When establishing custody schemes and parenting time schedules, it is important to take into consideration not only the immediate circumstances facing the parties, but also to consider the future circumstances affecting both the children and the parents.
In child support situations, every parent of a child has a duty to contribute to the care, support, maintenance, and education of that child. The amount and duration of this support obligation depends upon the specific and unique facts of each case.
Child support is the continuous duty of both parents, that the children are entitled to share in the current income of both parents, and that the children should never be the economic victims of divorce or out-of-wedlock birth. In most cases, the Court use specific child support guidelines with relevant economic information to assist in the establishment and modification of fair and adequate child support awards.
While these child support guidelines are used as a reputable presumption to establish and modify all child support orders, the Court may deviate from these guidelines if the Court believes that the guidelines are inappropriate in a specific case.

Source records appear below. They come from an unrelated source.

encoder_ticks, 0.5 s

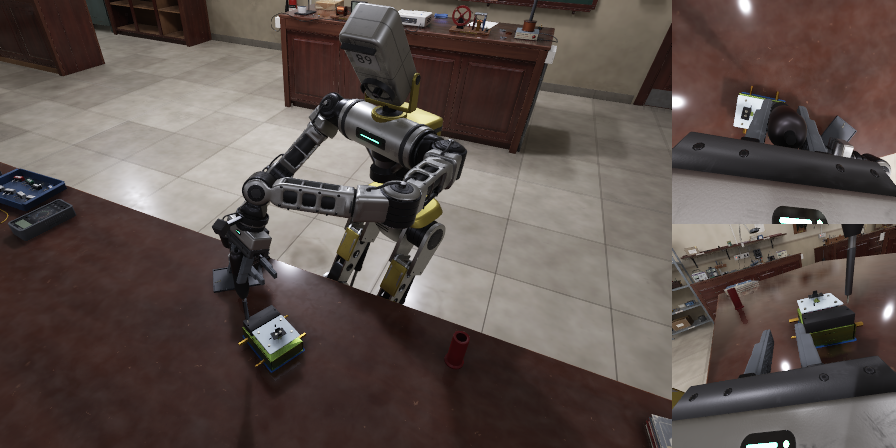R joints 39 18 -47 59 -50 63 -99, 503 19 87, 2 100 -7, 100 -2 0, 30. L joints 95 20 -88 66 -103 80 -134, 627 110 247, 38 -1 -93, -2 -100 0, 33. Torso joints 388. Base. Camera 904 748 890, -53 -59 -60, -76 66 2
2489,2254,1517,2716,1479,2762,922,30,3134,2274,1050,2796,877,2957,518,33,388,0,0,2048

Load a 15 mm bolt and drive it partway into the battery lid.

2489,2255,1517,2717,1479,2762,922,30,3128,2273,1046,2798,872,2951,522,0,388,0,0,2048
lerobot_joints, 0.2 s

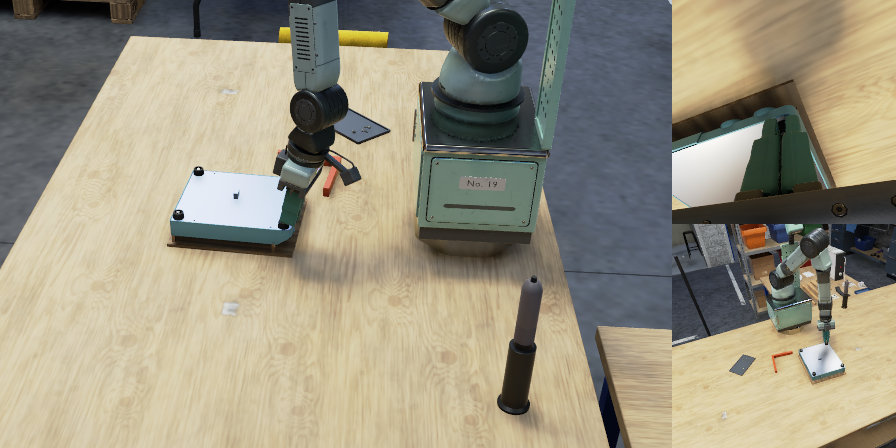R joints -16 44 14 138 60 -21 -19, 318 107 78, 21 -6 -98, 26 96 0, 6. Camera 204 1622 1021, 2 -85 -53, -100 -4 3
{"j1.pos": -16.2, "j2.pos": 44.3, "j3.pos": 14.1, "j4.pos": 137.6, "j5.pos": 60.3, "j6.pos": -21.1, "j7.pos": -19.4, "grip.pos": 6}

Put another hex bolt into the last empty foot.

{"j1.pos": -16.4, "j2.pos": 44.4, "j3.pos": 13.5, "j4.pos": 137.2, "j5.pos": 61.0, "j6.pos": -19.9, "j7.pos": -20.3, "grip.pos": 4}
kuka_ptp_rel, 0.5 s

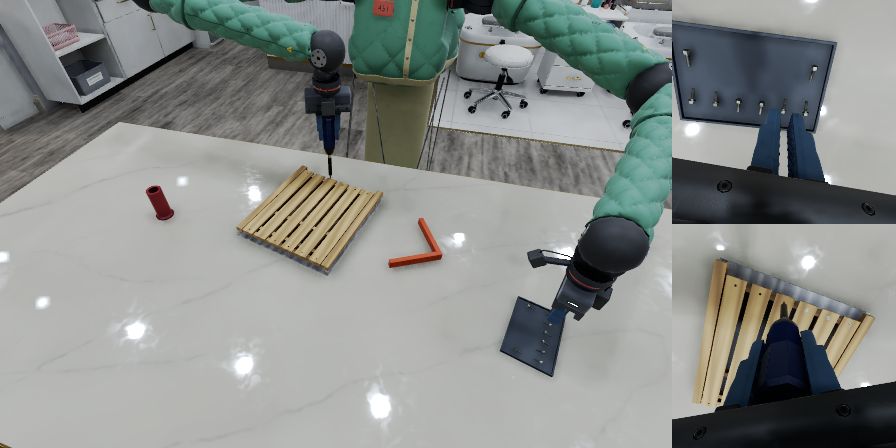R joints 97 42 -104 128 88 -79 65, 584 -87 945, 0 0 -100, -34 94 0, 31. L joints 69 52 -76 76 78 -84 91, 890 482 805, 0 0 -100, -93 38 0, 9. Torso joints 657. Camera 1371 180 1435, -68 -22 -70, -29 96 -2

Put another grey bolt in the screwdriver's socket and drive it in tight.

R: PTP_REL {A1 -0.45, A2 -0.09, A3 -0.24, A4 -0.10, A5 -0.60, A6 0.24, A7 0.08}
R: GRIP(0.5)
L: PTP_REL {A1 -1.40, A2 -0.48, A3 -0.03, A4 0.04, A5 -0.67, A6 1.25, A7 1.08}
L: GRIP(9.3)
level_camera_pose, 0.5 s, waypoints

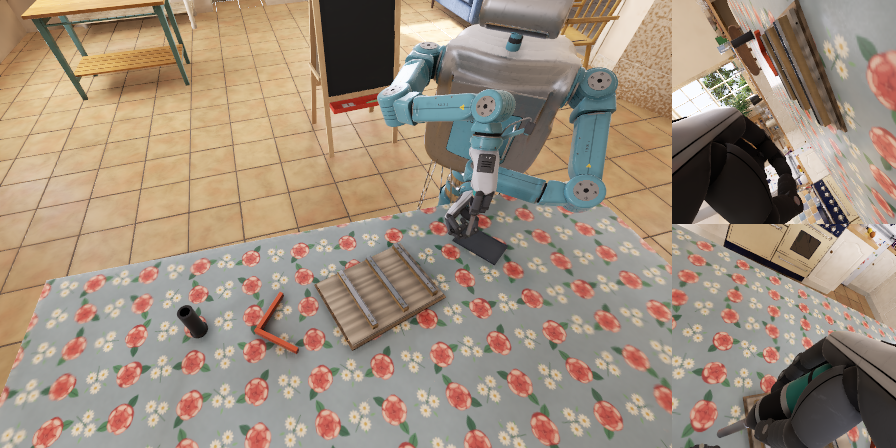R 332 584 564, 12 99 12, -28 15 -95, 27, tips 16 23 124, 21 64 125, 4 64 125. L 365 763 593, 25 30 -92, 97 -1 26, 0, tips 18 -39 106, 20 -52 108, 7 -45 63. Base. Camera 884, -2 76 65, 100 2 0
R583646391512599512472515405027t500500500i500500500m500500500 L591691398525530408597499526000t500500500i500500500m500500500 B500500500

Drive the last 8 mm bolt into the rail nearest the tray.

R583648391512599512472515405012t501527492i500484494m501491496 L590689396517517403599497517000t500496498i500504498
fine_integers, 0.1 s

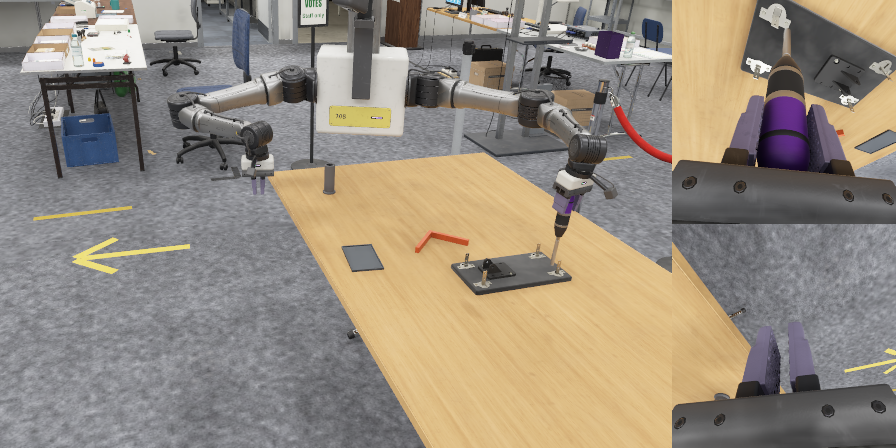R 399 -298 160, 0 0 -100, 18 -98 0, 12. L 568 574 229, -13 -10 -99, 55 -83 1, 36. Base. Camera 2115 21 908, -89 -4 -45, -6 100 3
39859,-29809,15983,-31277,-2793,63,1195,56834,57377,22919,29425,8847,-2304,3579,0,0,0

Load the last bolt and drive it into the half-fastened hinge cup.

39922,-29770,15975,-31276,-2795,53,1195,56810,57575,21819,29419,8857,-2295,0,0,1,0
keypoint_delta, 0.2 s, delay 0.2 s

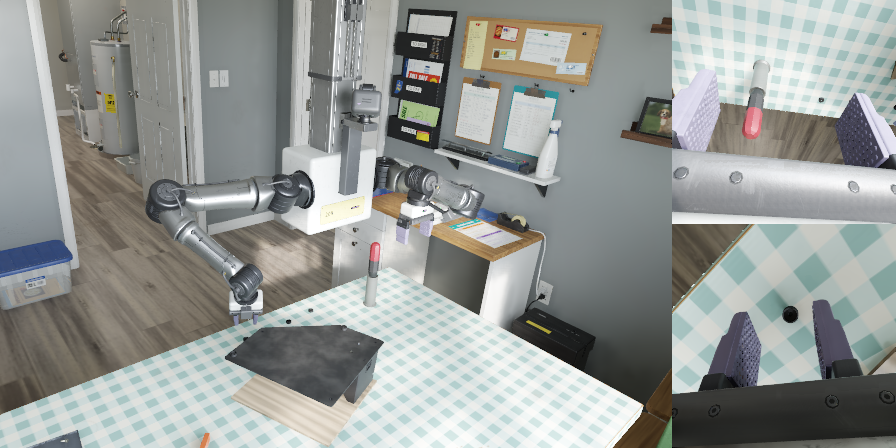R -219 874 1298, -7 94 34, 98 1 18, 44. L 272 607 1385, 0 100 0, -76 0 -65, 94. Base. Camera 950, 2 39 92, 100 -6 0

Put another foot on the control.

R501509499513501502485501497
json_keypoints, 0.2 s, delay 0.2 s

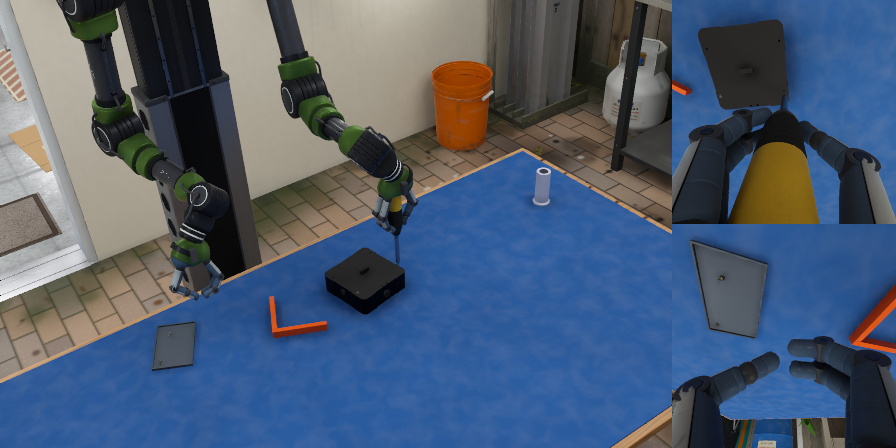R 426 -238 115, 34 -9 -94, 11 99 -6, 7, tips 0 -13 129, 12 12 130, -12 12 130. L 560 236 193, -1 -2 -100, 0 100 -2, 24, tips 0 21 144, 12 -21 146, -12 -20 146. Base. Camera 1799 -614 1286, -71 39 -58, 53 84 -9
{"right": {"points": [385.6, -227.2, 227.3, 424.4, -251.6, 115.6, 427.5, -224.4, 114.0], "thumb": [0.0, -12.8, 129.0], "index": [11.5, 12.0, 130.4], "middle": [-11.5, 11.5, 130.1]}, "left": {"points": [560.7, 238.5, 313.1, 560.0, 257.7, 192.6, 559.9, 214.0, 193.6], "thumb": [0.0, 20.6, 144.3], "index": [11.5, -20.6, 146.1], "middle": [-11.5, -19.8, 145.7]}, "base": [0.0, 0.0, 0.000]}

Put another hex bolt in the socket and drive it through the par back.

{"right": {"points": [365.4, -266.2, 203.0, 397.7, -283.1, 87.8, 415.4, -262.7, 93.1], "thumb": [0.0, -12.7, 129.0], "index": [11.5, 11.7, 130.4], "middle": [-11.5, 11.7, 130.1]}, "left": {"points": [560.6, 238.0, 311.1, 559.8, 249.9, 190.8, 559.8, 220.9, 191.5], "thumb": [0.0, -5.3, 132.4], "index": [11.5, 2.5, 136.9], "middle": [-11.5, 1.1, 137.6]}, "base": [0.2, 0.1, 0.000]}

In determining whether or not to enter an award of alimony, spousal support, or separate maintenance, the Court consider numerous factors. In all actions brought for divorce, dissolution of a civil union, legal separation from a partner in a civil union, or an action for nullity, the Court may award one or more of the following types of alimony to either party: permanent alimony, rehabilitative alimony, limited duration alimony, or reimbursement alimony. The Court weighs and considers the following factors:
· the actual need and ability of the parties to pay;
· the duration of the marriage or civil union;
· the age, physical and emotional health of the parties;
· the standard of living established in the marriage or civil union and the likelihood that each party can maintain a reasonably comparable standard of living;
· the earning capacities, educational levels, vocational skills, and employability of the parties;
· the length of absence from the job market of the party seeking maintenance;
· the parental responsibilities for the children;
· the time and expense necessary to acquire sufficient education or training to enable the party seeking maintenance to find appropriate employment, the availability of the training and employment, and the opportunity for future acquisitions of capital assets and income;
· the history of the financial or non-financial contributions to the marriage or civil union by each party, including contributions to the care and education of the children and interruption of personal careers or educational opportunities;
· the equitable distribution of property ordered and any payouts on equitable distribution, directly or indirectly, out of current income, to the extent this consideration is reasonable, just, and fair;
· the income available to either party through investment of any assets held by that party;
· the tax treatment and consequences to both parties of an alimony award, including the designation of all or a portion of the payment as a non-taxable payment; and
· any other factors which the Court may deem relevant.
The specific type, or types, and the amount of alimony, spousal support, or separate maintenance actually ordered is determined after the Court undertakes an analysis of all the foregoing factors and considers the equities of the situation. Unlike the establishment of a child support award, there are no presumptive guidelines which establish or predicate an alimony award.